1 files changed, 243 insertions, 32 deletions
diff --git a/sys/kern/kern_sched.c b/sys/kern/kern_sched.c
index f61c592..7b3776d 100644
--- a/sys/kern/kern_sched.c
+++ b/sys/kern/kern_sched.c
@@ -34,10 +34,36 @@
 #include <sys/timer.h>
 #include <sys/cdefs.h>
 #include <sys/spinlock.h>
+#include <sys/loader.h>
+#include <sys/panic.h>
+#include <sys/machdep.h>
+#include <sys/filedesc.h>
+#include <fs/initramfs.h>
 #include <vm/dynalloc.h>
+#include <vm/physseg.h>
+#include <vm/pmap.h>
+#include <vm/map.h>
+#include <vm/vm.h>
 #include <assert.h>
 #include <string.h>
 
+#define STACK_PAGES 8
+#define STACK_SIZE (STACK_PAGES*vm_get_page_size())
+
+/*
+ * The PHYS_TO_VIRT/VIRT_TO_PHYS macros convert
+ * addresses to lower and higher half addresses.
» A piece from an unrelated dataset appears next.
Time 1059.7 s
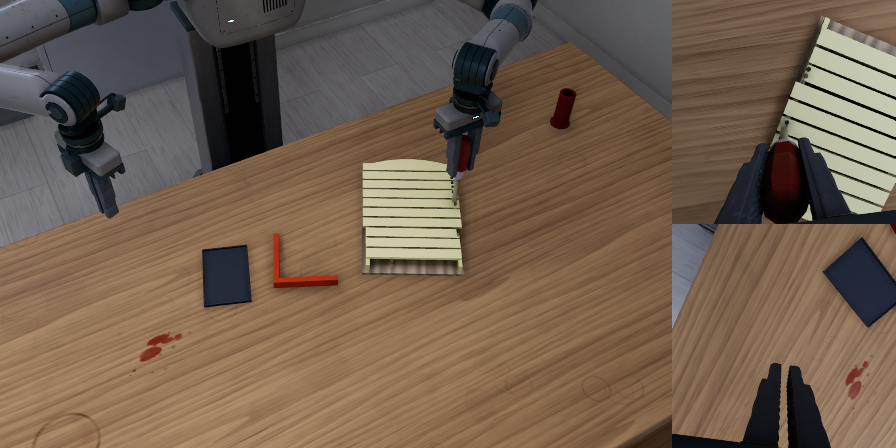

+ * Userspace addresses are on the lower half,
+ * therefore, we can just wrap over these to
+ * keep things simple.
+ *
+ * XXX: TODO: This won't work when not identity mapping
+ *            lowerhalf addresses. Once that is updated,
+ *            get rid of this.
+ */
+#define USER_TO_KERN(user) PHYS_TO_VIRT(user)
+#define KERN_TO_USER(kern) VIRT_TO_PHYS(kern)
+
 /*
  * Thread ready queue - all threads ready to be
  * scheduled should be added to this queue.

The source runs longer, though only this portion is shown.